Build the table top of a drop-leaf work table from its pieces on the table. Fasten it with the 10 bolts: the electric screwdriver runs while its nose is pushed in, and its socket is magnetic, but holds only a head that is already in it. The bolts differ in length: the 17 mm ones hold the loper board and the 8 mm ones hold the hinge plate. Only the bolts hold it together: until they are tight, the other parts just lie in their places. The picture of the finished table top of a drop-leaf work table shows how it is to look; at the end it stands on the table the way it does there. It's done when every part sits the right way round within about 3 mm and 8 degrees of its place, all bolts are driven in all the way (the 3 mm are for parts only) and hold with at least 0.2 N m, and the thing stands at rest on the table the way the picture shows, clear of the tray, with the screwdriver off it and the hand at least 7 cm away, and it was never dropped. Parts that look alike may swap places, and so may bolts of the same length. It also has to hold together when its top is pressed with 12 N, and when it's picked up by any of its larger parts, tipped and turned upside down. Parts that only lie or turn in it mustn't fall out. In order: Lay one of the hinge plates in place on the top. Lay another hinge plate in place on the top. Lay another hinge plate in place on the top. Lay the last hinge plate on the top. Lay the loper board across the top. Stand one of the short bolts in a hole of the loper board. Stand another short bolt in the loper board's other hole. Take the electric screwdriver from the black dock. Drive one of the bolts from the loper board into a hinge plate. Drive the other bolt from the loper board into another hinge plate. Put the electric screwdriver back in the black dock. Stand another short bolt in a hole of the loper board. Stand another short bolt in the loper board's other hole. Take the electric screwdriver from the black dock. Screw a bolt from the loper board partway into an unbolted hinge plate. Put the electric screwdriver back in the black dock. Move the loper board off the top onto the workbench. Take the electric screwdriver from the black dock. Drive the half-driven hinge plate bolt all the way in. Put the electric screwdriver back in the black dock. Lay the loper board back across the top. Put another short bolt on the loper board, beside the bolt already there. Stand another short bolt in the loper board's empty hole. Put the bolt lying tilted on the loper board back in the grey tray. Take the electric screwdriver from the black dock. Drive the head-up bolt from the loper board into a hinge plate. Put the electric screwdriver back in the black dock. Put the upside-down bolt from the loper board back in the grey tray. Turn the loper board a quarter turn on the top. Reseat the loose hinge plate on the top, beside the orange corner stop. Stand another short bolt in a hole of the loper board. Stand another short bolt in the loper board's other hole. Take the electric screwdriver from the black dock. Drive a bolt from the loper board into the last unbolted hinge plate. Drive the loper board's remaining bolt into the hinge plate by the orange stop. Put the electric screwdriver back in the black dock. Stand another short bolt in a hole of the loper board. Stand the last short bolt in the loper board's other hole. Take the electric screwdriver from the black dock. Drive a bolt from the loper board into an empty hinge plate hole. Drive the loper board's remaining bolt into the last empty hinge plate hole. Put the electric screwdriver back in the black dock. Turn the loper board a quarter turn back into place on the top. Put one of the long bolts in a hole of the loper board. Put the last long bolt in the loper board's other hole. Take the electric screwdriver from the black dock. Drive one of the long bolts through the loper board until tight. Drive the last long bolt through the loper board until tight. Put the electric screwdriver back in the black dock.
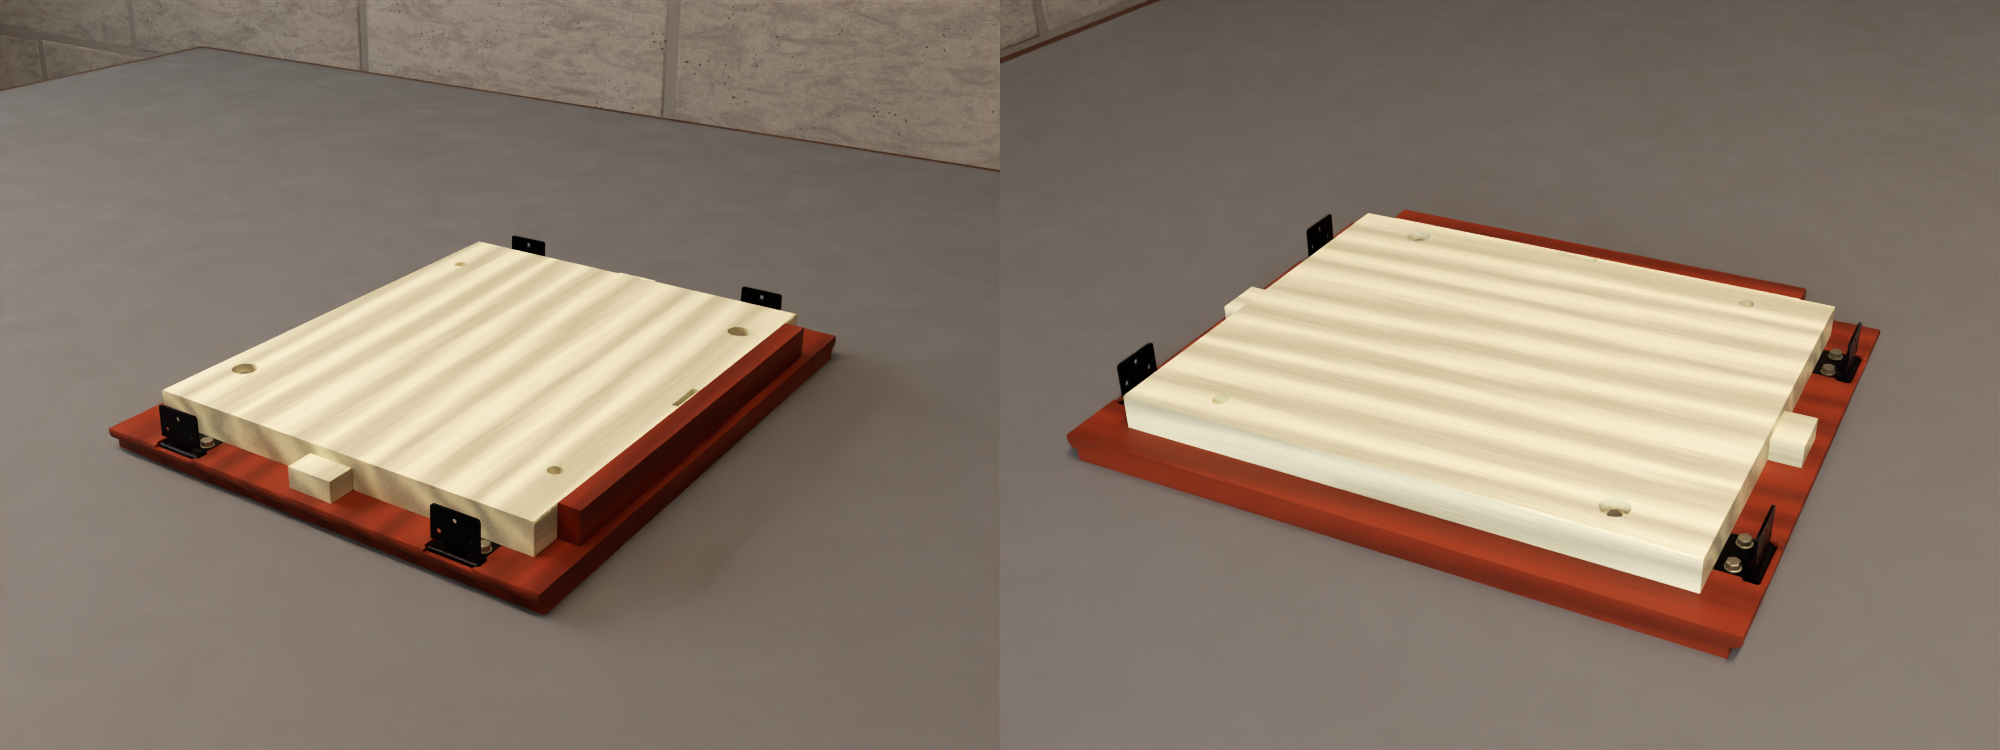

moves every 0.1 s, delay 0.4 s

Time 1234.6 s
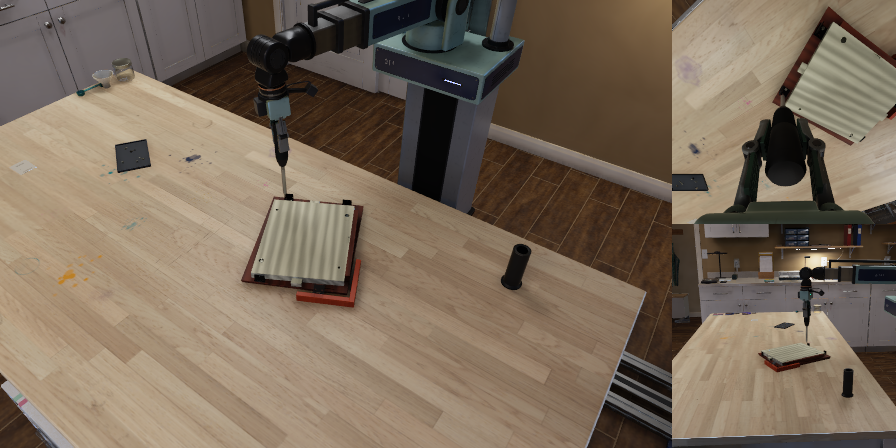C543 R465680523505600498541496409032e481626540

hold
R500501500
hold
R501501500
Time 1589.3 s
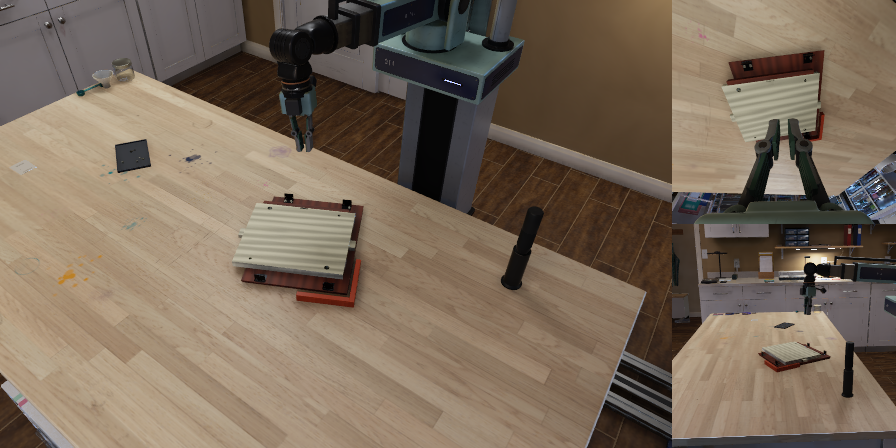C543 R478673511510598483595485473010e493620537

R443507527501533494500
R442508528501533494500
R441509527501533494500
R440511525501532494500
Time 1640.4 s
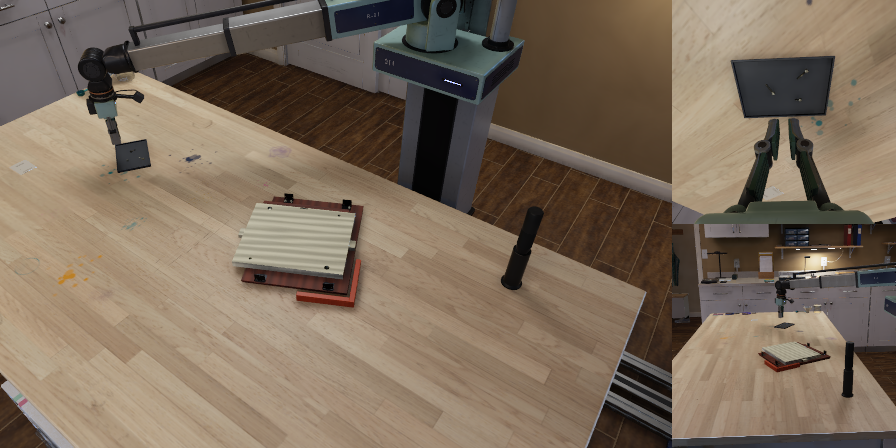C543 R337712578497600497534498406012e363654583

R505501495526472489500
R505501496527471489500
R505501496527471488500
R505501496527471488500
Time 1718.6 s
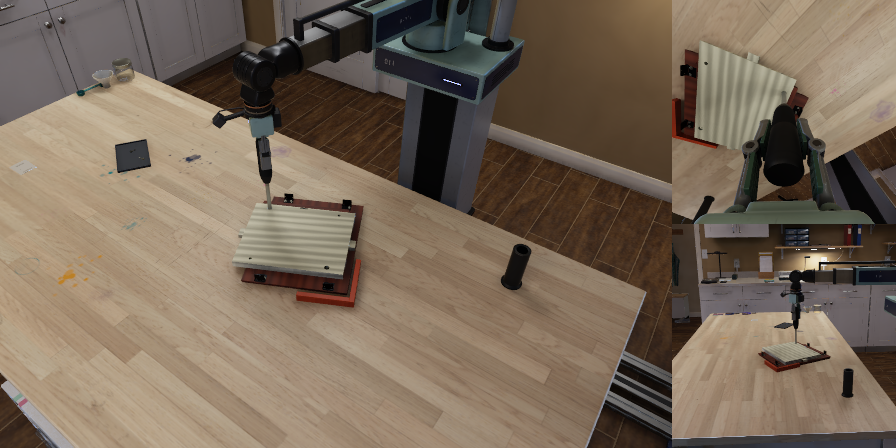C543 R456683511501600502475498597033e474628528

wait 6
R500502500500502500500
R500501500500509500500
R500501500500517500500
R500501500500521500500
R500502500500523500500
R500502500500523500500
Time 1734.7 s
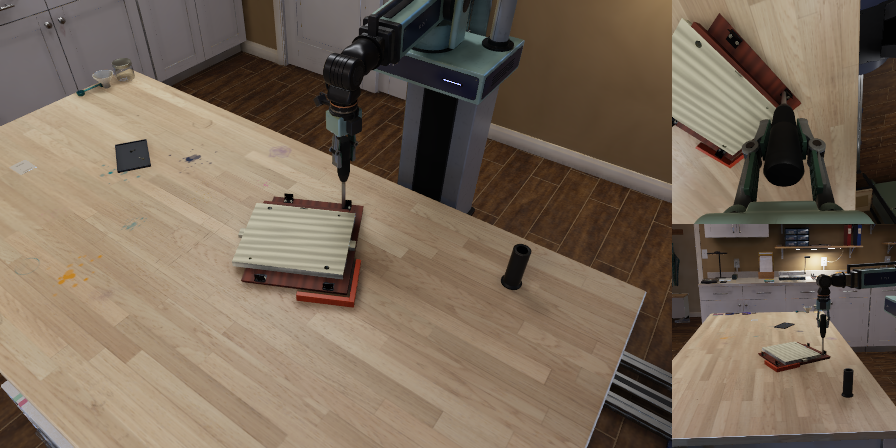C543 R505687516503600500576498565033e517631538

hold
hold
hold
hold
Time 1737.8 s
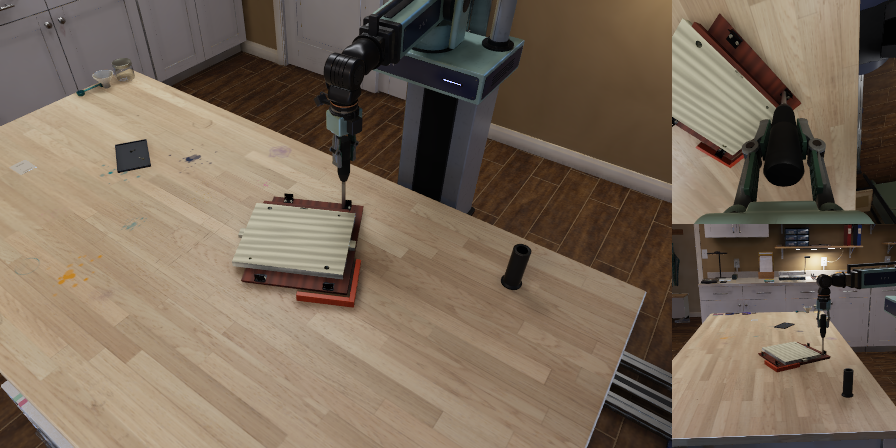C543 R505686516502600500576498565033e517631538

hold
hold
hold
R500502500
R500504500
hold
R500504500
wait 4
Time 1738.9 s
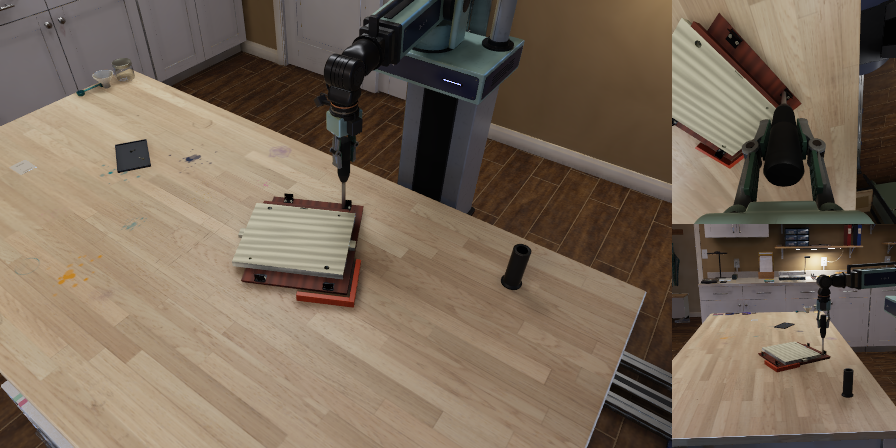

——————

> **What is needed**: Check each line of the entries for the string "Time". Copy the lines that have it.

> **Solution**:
Time 1234.6 s
Time 1589.3 s
Time 1640.4 s
Time 1718.6 s
Time 1734.7 s
Time 1737.8 s
Time 1738.9 s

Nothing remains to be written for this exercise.